Economic boom times are like
a cheap and reliable source of cocaine to people who are addicted
to success. Mental health professionals are very familiar with a
certain kind of individual who moves frantically from one success
to the next because they're afraid that if they stop, some unnamed
demon will catch up to them. Inevitably, however, they stumble,
and then they have to face their fears. When our current economic
euphoria dissipates, many people may find a demon or two staring
them in the face.
People like this act confident,
intuitive, and energetic. We might never suspect that they are really
just showing off to convince themselves they're not scared. In their
relationships, they can use considerable charm and sensitivity to
engage people quickly and intensely. But they outsmart themselves.
By presenting to others only a "false self" confident,
witty, outgoing they isolate the "true self" weak,
frightened, a failure that they believe themselves to be.
They secretly believe that they are fooling everyone, that if others
knew them like they know themselves, no one could care about them.
They use their own skills to put themselves in a self-defeating
cycle from which there is no escape.
Today's culture doesn't give
us much help. We define success in material, competitive terms.
We don't have aspirations that challenge us to grow emotionally
to give back to our community, to make a marriage work, to
be a source of strength in an extended family. Without ideals like
these, we lack a sense of resilience, a core of aspirations, a feeling
of vitality but we don't seek these missing parts directly.

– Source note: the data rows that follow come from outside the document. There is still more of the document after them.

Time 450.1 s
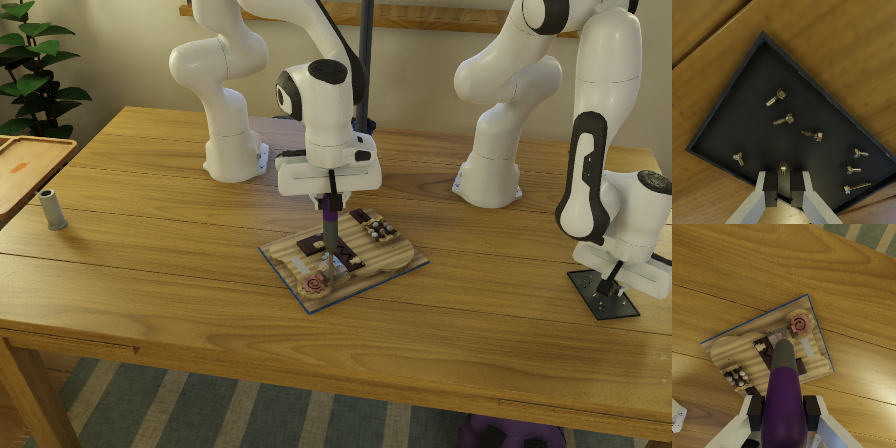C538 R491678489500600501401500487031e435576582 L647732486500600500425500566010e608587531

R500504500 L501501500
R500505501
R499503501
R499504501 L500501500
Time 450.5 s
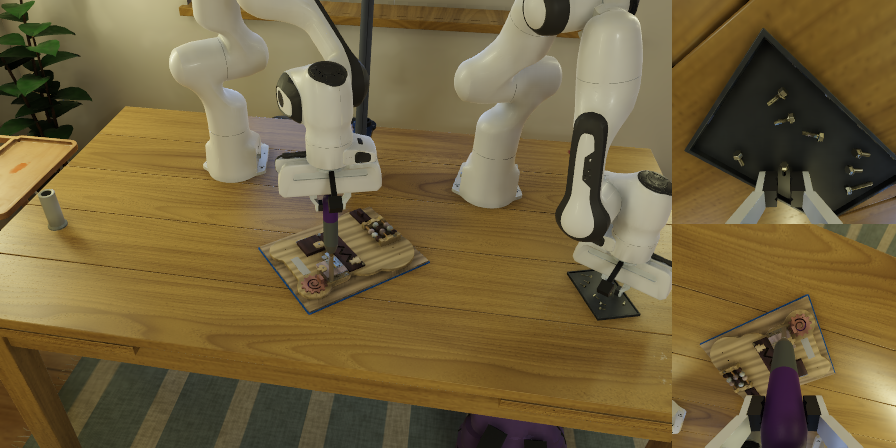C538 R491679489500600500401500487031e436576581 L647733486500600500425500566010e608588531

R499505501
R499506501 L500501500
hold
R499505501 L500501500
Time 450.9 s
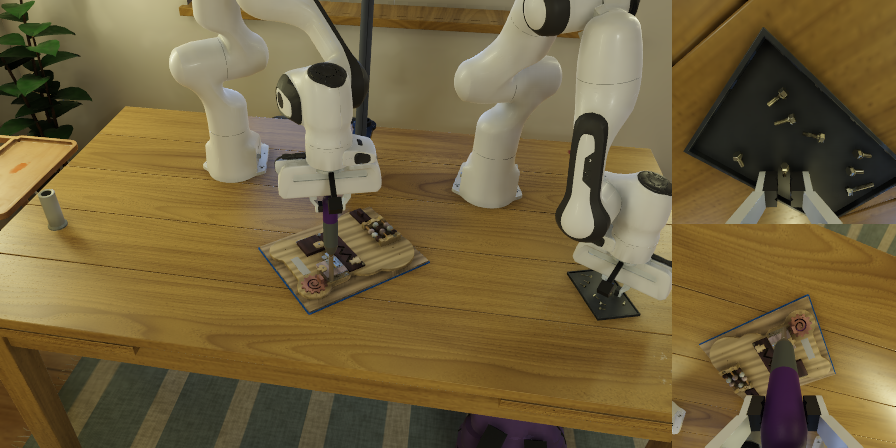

The career track teaches us that we have to act confident, cocky,
and tough. We learn how to fool people, but we don't know how to
get our own needs met. A career, a cause, an exercise regime, can
become an obsession.
When something happens to make
these people stop running, after an initial period of depression
and confusion they often realize they are better off. They learn
how to tolerate being alone, how to cultivate real relationships,
how to separate the truly important from the merely urgent. Far-sighted
employers, who don't want to burn out a stellar performer but instead
view their employees as a long-term investment, can help prevent
the fall by treating their staff with dignity and by rewarding vision
and dedication in addition to productivity.